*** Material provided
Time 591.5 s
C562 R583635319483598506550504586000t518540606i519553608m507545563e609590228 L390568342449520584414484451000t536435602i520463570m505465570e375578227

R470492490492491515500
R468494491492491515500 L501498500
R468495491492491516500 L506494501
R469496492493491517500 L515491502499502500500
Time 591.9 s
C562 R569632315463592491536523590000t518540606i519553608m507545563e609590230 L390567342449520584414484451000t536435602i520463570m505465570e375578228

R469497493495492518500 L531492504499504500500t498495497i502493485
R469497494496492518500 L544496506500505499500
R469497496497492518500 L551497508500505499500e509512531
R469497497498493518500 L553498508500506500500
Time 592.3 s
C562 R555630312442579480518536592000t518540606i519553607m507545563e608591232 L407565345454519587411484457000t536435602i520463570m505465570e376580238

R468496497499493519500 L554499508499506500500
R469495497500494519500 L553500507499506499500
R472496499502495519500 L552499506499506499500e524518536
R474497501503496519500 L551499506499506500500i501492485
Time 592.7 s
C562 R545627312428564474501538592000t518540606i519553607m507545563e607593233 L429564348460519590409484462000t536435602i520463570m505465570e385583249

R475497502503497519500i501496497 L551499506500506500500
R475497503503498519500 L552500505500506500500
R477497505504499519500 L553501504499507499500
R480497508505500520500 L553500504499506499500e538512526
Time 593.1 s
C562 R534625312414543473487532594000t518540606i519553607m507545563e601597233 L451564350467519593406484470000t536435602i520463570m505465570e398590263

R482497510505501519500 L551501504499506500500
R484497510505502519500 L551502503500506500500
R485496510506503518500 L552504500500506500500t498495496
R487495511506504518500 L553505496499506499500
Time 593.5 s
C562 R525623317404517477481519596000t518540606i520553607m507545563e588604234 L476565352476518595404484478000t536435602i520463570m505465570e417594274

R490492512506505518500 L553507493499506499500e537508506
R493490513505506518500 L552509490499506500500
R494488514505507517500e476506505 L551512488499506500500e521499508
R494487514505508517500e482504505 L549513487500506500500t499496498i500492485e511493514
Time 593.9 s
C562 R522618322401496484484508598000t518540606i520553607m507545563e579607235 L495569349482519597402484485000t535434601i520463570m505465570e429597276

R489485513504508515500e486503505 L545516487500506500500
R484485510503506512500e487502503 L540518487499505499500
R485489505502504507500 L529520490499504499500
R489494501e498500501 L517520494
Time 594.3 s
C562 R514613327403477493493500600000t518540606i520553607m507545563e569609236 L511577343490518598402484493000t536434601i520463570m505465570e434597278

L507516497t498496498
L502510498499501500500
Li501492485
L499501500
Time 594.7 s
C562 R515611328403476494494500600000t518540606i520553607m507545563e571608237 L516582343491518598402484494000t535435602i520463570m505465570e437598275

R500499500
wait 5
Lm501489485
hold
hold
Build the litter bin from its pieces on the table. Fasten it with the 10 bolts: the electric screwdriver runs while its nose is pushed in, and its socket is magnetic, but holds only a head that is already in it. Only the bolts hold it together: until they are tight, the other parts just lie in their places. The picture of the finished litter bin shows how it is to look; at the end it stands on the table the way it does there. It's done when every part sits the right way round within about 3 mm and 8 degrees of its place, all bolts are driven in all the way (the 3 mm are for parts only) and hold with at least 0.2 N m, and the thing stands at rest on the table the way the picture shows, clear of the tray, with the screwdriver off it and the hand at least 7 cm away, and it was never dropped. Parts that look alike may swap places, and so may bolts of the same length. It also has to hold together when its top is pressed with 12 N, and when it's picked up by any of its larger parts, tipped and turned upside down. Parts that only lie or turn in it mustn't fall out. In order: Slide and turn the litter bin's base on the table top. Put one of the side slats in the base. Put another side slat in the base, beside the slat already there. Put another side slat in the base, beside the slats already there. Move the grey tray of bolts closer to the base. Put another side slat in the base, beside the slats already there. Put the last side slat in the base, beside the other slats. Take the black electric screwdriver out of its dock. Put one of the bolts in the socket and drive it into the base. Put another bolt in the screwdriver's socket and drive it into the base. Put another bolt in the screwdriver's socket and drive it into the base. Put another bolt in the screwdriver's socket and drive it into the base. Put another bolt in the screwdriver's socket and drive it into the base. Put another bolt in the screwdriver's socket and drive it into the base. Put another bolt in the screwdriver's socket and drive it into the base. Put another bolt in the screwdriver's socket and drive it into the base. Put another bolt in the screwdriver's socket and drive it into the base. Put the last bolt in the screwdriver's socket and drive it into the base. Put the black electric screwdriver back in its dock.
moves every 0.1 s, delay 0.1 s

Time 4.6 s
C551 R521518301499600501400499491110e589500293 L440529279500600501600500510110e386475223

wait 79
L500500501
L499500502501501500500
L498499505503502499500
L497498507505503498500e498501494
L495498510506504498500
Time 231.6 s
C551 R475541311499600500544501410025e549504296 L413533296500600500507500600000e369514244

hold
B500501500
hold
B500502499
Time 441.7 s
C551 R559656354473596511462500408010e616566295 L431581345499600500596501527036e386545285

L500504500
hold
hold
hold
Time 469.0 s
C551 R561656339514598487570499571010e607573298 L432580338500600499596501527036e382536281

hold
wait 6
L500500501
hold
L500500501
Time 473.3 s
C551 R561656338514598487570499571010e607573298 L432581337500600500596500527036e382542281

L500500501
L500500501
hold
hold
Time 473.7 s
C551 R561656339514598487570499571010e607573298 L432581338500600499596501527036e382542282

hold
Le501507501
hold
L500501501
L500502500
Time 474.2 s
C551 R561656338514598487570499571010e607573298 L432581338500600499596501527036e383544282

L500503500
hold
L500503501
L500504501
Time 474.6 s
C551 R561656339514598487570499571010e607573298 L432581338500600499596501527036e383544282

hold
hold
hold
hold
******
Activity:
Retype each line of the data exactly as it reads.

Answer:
Time 591.5 s
C562 R583635319483598506550504586000t518540606i519553608m507545563e609590228 L390568342449520584414484451000t536435602i520463570m505465570e375578227

R470492490492491515500
R468494491492491515500 L501498500
R468495491492491516500 L506494501
R469496492493491517500 L515491502499502500500
Time 591.9 s
C562 R569632315463592491536523590000t518540606i519553608m507545563e609590230 L390567342449520584414484451000t536435602i520463570m505465570e375578228

R469497493495492518500 L531492504499504500500t498495497i502493485
R469497494496492518500 L544496506500505499500
R469497496497492518500 L551497508500505499500e509512531
R469497497498493518500 L553498508500506500500
Time 592.3 s
C562 R555630312442579480518536592000t518540606i519553607m507545563e608591232 L407565345454519587411484457000t536435602i520463570m505465570e376580238

R468496497499493519500 L554499508499506500500
R469495497500494519500 L553500507499506499500
R472496499502495519500 L552499506499506499500e524518536
R474497501503496519500 L551499506499506500500i501492485
Time 592.7 s
C562 R545627312428564474501538592000t518540606i519553607m507545563e607593233 L429564348460519590409484462000t536435602i520463570m505465570e385583249

R475497502503497519500i501496497 L551499506500506500500
R475497503503498519500 L552500505500506500500
R477497505504499519500 L553501504499507499500
R480497508505500520500 L553500504499506499500e538512526
Time 593.1 s
C562 R534625312414543473487532594000t518540606i519553607m507545563e601597233 L451564350467519593406484470000t536435602i520463570m505465570e398590263

R482497510505501519500 L551501504499506500500
R484497510505502519500 L551502503500506500500
R485496510506503518500 L552504500500506500500t498495496
R487495511506504518500 L553505496499506499500
Time 593.5 s
C562 R525623317404517477481519596000t518540606i520553607m507545563e588604234 L476565352476518595404484478000t536435602i520463570m505465570e417594274

R490492512506505518500 L553507493499506499500e537508506
R493490513505506518500 L552509490499506500500
R494488514505507517500e476506505 L551512488499506500500e521499508
R494487514505508517500e482504505 L549513487500506500500t499496498i500492485e511493514
Time 593.9 s
C562 R522618322401496484484508598000t518540606i520553607m507545563e579607235 L495569349482519597402484485000t535434601i520463570m505465570e429597276

R489485513504508515500e486503505 L545516487500506500500
R484485510503506512500e487502503 L540518487499505499500
R485489505502504507500 L529520490499504499500
R489494501e498500501 L517520494
Time 594.3 s
C562 R514613327403477493493500600000t518540606i520553607m507545563e569609236 L511577343490518598402484493000t536434601i520463570m505465570e434597278

L507516497t498496498
L502510498499501500500
Li501492485
L499501500
Time 594.7 s
C562 R515611328403476494494500600000t518540606i520553607m507545563e571608237 L516582343491518598402484494000t535435602i520463570m505465570e437598275

R500499500
wait 5
Lm501489485
hold
hold
Build the litter bin from its pieces on the table. Fasten it with the 10 bolts: the electric screwdriver runs while its nose is pushed in, and its socket is magnetic, but holds only a head that is already in it. Only the bolts hold it together: until they are tight, the other parts just lie in their places. The picture of the finished litter bin shows how it is to look; at the end it stands on the table the way it does there. It's done when every part sits the right way round within about 3 mm and 8 degrees of its place, all bolts are driven in all the way (the 3 mm are for parts only) and hold with at least 0.2 N m, and the thing stands at rest on the table the way the picture shows, clear of the tray, with the screwdriver off it and the hand at least 7 cm away, and it was never dropped. Parts that look alike may swap places, and so may bolts of the same length. It also has to hold together when its top is pressed with 12 N, and when it's picked up by any of its larger parts, tipped and turned upside down. Parts that only lie or turn in it mustn't fall out. In order: Slide and turn the litter bin's base on the table top. Put one of the side slats in the base. Put another side slat in the base, beside the slat already there. Put another side slat in the base, beside the slats already there. Move the grey tray of bolts closer to the base. Put another side slat in the base, beside the slats already there. Put the last side slat in the base, beside the other slats. Take the black electric screwdriver out of its dock. Put one of the bolts in the socket and drive it into the base. Put another bolt in the screwdriver's socket and drive it into the base. Put another bolt in the screwdriver's socket and drive it into the base. Put another bolt in the screwdriver's socket and drive it into the base. Put another bolt in the screwdriver's socket and drive it into the base. Put another bolt in the screwdriver's socket and drive it into the base. Put another bolt in the screwdriver's socket and drive it into the base. Put another bolt in the screwdriver's socket and drive it into the base. Put another bolt in the screwdriver's socket and drive it into the base. Put the last bolt in the screwdriver's socket and drive it into the base. Put the black electric screwdriver back in its dock.
moves every 0.1 s, delay 0.1 s

Time 4.6 s
C551 R521518301499600501400499491110e589500293 L440529279500600501600500510110e386475223

wait 79
L500500501
L499500502501501500500
L498499505503502499500
L497498507505503498500e498501494
L495498510506504498500
Time 231.6 s
C551 R475541311499600500544501410025e549504296 L413533296500600500507500600000e369514244

hold
B500501500
hold
B500502499
Time 441.7 s
C551 R559656354473596511462500408010e616566295 L431581345499600500596501527036e386545285

L500504500
hold
hold
hold
Time 469.0 s
C551 R561656339514598487570499571010e607573298 L432580338500600499596501527036e382536281

hold
wait 6
L500500501
hold
L500500501
Time 473.3 s
C551 R561656338514598487570499571010e607573298 L432581337500600500596500527036e382542281

L500500501
L500500501
hold
hold
Time 473.7 s
C551 R561656339514598487570499571010e607573298 L432581338500600499596501527036e382542282

hold
Le501507501
hold
L500501501
L500502500
Time 474.2 s
C551 R561656338514598487570499571010e607573298 L432581338500600499596501527036e383544282

L500503500
hold
L500503501
L500504501
Time 474.6 s
C551 R561656339514598487570499571010e607573298 L432581338500600499596501527036e383544282

hold
hold
hold
hold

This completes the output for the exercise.